Thanks for this, I am in calc BC and we have been doing logarithmic differentiation. I thought it would be fun to play with some infinite functions, like x^x^x…. What a coincidence!
Isn't 1/sqrt(1+4x) another (or even better) way to write the same thing though?
Awesome
Hi!, your videos are awesome!.
I would really appreciate if you help me with this interesting integral: x/(e^x -1) from 0 to infin. , the result is π^2/6. I don't know how to get that result.
Regards!
Now I know how to impress girls. Wish me luck!
Don't forget to rationalize the denominator! :-p
g(x) = sqrt(x+sqrt(x+sqrt(x+…)))
g(x) = sqrt(x + g(x) )
g(x)^2 – g(x) – x = 0
g(x) = (1+sqrt(1+4x))/2
easy from there
4:48 I like to use y' in these cases, so isn't so messy
Excellent Intuition!
Great example!!
2:04 hahahaha, thanks, man 😀
It would be great if you could do a video to integrate this differential equation 🙂
Nice shirt
Is the last step even allowed ? Wouldn't you have to prove that y can't be 1/2 so that you are not diving by 0 ?
in these problems you always want to find the infinite sequence again, but somewhere else, then substitute.
y = sqrt(x+sqrt(x+…
if you take the square you get
y²=x+ sqrt(x+sqrt(x+…
then you can move the x to the left and you get
y² – x = sqrt(x+sqrt(x+…
From what we started with we know that y = sqrt(x+sqrt(x+…
therefore:
y² – x = y
Then it's much simpler and you can use implicit differentiation 🙂
I have a question. Is it not better to just express it in terms of x by solving the quadratic in the beginning? I had the same idea you had and solved it by Implicit Differentiation but then realized I could also do this:
y^2-y-x=0
D=1+4x
Given that y is properly defined as a real number – albeit an irrational one maybe – it stands to reason that it is defined for all x:(1+4x>0). Moreover, since y=sqrt(x+y), if x<0, then y becomes the sqrt of something negative+the square root of something negative + …, which cannot be even a real number, let alone a positive one. Therefore, the domain for this function is (all x>0).

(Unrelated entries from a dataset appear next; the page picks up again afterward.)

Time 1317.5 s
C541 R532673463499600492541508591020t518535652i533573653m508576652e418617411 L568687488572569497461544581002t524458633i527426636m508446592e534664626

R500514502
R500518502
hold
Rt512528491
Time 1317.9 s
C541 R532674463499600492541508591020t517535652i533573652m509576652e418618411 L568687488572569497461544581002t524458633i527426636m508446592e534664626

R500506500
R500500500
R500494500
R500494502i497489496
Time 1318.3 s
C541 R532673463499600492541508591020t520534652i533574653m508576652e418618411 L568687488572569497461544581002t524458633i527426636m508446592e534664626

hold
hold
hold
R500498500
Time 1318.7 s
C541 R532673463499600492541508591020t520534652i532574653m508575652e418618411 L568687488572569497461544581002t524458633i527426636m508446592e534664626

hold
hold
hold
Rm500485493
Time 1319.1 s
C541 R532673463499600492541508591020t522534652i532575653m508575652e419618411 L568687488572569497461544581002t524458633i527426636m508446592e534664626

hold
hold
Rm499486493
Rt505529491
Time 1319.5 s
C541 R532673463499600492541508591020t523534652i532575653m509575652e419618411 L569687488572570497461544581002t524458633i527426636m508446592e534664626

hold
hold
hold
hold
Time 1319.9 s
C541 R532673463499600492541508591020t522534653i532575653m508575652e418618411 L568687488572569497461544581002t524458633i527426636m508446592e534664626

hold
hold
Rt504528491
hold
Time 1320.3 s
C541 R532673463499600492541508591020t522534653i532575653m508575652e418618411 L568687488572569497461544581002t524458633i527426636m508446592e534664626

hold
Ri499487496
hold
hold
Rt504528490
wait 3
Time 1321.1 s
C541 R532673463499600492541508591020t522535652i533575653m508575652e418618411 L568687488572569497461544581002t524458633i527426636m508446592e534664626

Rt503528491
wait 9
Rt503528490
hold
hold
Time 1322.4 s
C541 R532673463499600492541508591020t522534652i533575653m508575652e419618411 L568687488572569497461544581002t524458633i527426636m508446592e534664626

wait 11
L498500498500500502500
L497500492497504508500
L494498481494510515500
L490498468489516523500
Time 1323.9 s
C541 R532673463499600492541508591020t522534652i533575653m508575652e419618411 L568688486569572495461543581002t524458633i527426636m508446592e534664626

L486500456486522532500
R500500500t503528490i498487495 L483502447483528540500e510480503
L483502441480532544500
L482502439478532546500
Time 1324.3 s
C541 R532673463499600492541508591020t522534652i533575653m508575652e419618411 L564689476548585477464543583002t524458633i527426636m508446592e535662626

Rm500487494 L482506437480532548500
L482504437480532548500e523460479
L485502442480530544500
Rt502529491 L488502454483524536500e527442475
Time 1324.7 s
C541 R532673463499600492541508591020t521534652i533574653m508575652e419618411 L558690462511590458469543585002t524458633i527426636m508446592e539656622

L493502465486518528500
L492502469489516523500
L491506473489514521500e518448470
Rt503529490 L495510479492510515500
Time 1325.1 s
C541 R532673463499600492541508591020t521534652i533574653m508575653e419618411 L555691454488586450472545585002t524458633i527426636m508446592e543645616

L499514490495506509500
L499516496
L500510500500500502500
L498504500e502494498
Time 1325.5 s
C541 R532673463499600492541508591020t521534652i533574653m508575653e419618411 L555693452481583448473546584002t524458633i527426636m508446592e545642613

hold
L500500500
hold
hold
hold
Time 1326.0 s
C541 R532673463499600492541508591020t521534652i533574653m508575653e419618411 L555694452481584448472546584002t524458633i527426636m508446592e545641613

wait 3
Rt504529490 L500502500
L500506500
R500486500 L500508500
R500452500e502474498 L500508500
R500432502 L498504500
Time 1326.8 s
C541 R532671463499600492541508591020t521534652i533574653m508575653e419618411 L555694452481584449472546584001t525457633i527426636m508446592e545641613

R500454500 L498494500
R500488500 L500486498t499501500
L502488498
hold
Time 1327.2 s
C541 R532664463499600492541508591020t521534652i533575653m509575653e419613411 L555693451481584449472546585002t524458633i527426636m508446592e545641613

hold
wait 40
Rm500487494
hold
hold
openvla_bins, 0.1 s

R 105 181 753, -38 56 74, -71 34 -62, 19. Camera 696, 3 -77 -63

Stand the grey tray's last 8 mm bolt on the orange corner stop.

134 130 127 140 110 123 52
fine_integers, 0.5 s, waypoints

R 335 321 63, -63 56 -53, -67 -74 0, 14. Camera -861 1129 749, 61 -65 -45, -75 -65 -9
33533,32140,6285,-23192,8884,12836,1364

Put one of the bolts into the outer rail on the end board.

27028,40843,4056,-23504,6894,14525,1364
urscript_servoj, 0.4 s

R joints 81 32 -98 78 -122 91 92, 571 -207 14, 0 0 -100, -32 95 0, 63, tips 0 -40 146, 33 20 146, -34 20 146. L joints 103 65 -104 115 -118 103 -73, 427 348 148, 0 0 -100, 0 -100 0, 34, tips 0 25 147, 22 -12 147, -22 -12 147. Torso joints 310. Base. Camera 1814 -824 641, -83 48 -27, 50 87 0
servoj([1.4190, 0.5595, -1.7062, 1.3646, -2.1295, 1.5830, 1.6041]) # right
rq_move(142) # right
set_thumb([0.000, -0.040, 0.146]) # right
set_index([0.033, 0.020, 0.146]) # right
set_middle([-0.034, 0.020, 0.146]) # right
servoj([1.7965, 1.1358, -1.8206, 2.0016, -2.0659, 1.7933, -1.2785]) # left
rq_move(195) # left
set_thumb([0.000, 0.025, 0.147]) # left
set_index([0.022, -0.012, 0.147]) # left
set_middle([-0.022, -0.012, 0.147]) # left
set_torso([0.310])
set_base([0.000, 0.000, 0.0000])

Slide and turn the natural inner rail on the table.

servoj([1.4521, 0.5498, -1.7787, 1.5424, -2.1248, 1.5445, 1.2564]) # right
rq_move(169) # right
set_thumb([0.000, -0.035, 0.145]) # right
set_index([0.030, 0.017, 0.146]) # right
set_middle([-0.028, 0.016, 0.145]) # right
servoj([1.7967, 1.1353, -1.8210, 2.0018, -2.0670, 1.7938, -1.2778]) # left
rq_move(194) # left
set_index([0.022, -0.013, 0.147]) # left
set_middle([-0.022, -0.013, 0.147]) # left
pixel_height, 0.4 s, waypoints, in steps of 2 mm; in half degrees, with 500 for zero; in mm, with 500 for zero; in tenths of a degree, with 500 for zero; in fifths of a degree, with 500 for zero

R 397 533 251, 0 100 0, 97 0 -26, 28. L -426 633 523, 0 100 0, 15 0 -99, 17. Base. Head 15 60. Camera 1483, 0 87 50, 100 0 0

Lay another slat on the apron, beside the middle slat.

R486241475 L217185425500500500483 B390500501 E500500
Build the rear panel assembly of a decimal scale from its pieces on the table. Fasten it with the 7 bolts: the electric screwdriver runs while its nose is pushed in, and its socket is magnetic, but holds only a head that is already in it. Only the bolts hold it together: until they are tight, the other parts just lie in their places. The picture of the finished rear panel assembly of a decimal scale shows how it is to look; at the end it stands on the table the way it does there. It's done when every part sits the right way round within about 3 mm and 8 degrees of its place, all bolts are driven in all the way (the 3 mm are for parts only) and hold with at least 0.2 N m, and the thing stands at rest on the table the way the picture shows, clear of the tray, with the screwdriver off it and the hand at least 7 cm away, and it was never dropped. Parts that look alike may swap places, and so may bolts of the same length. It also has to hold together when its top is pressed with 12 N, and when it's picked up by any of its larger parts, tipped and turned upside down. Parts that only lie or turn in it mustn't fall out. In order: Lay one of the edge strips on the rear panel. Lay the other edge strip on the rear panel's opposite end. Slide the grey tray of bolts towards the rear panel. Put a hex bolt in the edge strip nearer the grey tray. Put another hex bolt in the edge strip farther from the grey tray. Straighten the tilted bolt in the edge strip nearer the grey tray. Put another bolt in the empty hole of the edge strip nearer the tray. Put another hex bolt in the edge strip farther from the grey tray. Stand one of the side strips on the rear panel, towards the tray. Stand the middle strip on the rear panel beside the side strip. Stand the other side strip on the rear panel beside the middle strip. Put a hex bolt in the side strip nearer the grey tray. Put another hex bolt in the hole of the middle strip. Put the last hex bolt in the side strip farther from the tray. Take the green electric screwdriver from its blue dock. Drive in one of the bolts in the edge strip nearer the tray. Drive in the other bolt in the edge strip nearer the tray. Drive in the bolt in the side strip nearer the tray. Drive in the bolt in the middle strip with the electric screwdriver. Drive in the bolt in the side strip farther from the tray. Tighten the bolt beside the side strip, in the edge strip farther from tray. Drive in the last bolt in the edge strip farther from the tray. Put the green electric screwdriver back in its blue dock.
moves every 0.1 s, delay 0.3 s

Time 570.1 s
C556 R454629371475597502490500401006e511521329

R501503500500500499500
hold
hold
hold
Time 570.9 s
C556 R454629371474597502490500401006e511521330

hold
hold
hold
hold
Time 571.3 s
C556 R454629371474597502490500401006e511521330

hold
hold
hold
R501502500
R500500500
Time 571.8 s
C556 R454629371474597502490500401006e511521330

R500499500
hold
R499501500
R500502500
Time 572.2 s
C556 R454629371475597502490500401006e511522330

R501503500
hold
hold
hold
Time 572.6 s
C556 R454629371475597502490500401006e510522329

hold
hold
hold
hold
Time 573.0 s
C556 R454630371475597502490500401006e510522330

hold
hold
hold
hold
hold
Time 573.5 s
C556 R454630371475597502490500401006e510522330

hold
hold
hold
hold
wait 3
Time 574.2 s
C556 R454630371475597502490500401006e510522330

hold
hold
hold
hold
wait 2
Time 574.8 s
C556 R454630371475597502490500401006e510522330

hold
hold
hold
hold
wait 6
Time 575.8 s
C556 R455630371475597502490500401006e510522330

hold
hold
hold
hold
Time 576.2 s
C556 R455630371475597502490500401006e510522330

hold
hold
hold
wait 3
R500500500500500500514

Consequently, we solve the quadratic and obtain the following formula.
y=1/2*(1+sqrt(1+4x)) , the negative-sqrt solution is considered invalid because:
sqrt(1+4x)>1, for x>0
1/2(1-sqrt(1+4x))<0, for x>0
Therefore, y would be negative, which cannot be true given that y equals a square root of a positive real number.
Now we can simply perform Explicit Differentiation onto the above formula and arrive at the derivative expressed in finitely many terms of x:
dy/dx=2/sqrt(1+4x)
What do you think?
Edit: After taking a second look, the negative sqrt solution is also valid for 0>=x>=(-1/4)
So, actually y is not a well defined function unless we specify the domain first.
If x belongs between [-1/4,+inf), then y=1/2*(1+sqrt(1+4x))
If x belongs between [-1/4,0], then y=1/2*(1-sqrt(1+4x))
Either case, we can also use E.D.
can we do a derivation/integral to a recursive function?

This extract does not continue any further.